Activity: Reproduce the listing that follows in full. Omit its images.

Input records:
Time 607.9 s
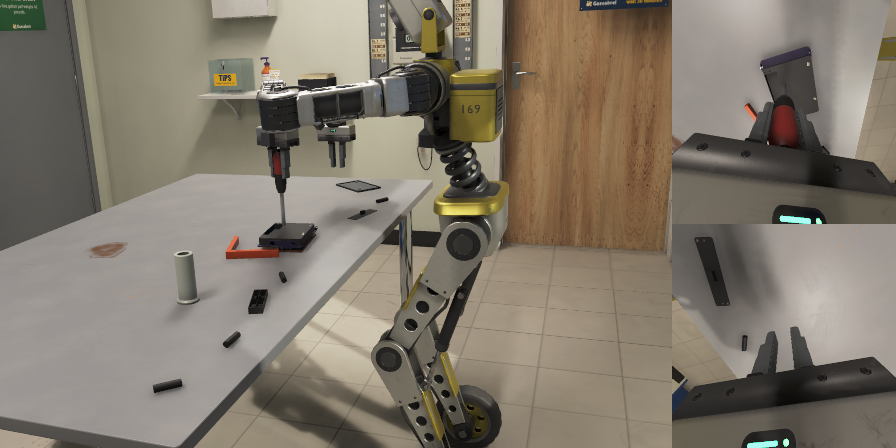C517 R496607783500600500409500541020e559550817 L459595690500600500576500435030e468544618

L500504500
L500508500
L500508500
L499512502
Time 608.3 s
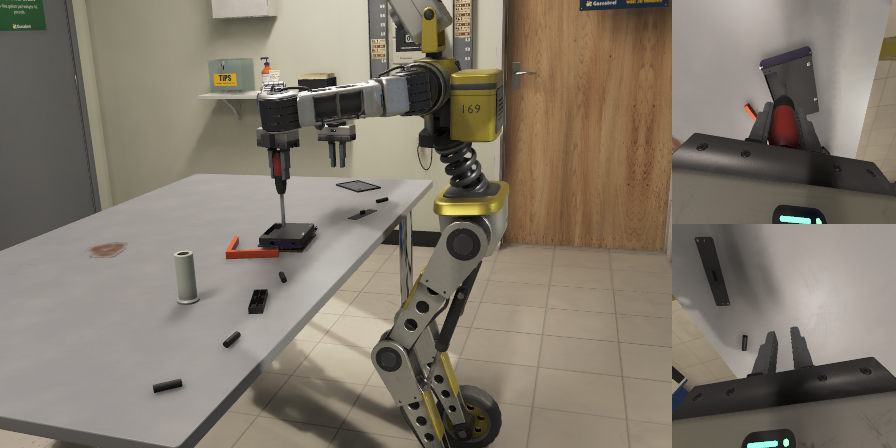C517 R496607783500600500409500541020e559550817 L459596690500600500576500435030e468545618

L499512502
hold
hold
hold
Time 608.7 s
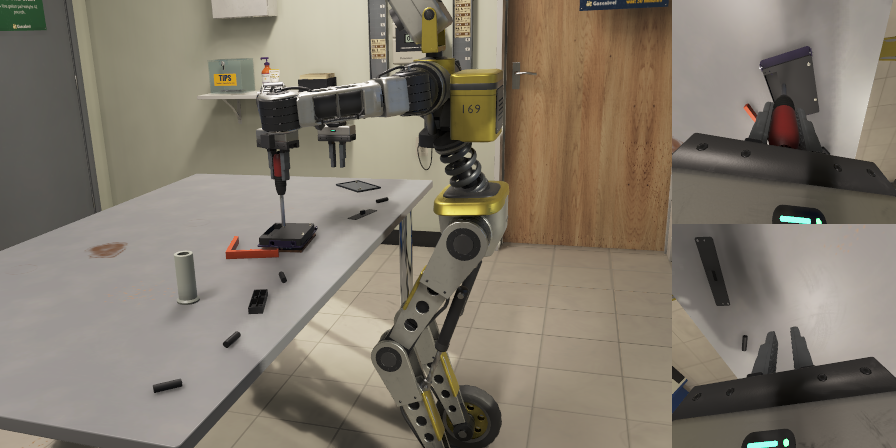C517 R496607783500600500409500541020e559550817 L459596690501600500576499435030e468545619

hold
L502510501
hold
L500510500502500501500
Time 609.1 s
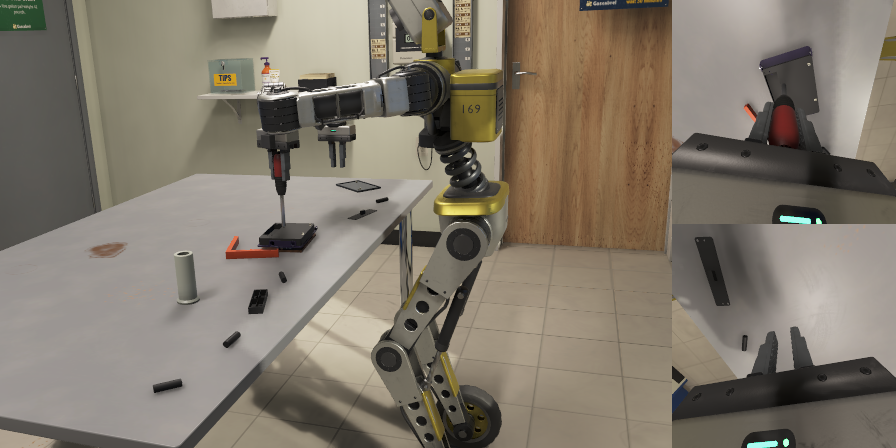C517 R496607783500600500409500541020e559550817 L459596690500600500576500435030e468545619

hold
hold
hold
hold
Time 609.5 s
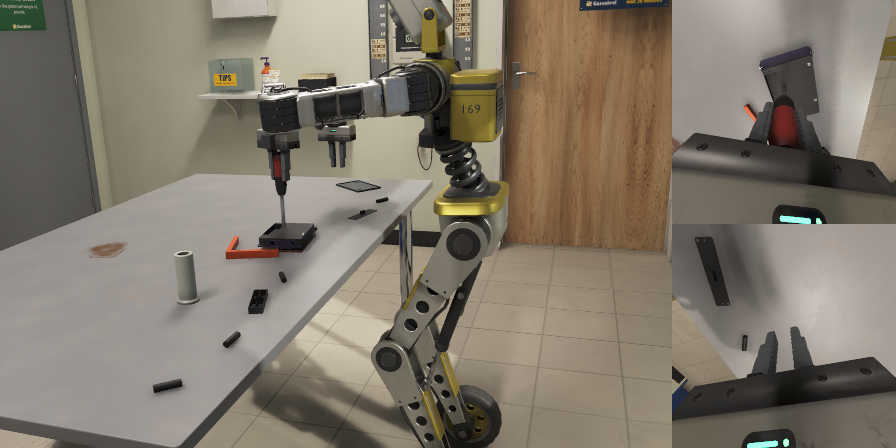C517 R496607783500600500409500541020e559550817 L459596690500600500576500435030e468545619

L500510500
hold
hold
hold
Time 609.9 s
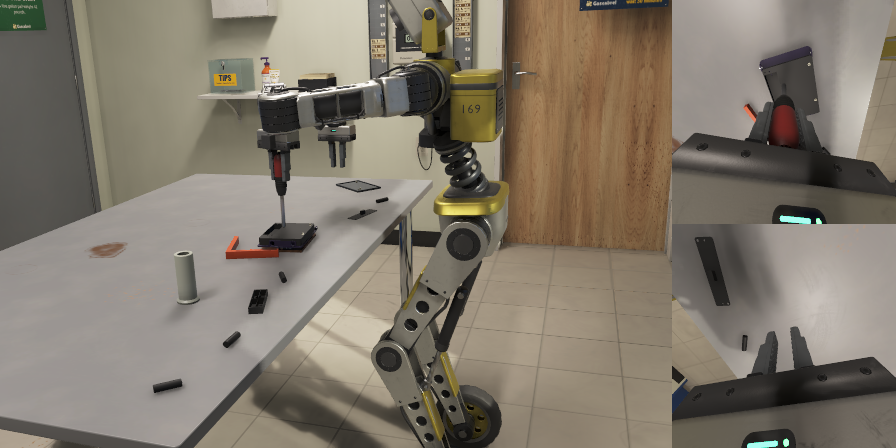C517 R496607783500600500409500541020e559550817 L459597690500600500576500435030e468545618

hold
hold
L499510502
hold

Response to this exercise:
Time 607.9 s
C517 R496607783500600500409500541020e559550817 L459595690500600500576500435030e468544618

L500504500
L500508500
L500508500
L499512502
Time 608.3 s
C517 R496607783500600500409500541020e559550817 L459596690500600500576500435030e468545618

L499512502
hold
hold
hold
Time 608.7 s
C517 R496607783500600500409500541020e559550817 L459596690501600500576499435030e468545619

hold
L502510501
hold
L500510500502500501500
Time 609.1 s
C517 R496607783500600500409500541020e559550817 L459596690500600500576500435030e468545619

hold
hold
hold
hold
Time 609.5 s
C517 R496607783500600500409500541020e559550817 L459596690500600500576500435030e468545619

L500510500
hold
hold
hold
Time 609.9 s
C517 R496607783500600500409500541020e559550817 L459597690500600500576500435030e468545618

hold
hold
L499510502
hold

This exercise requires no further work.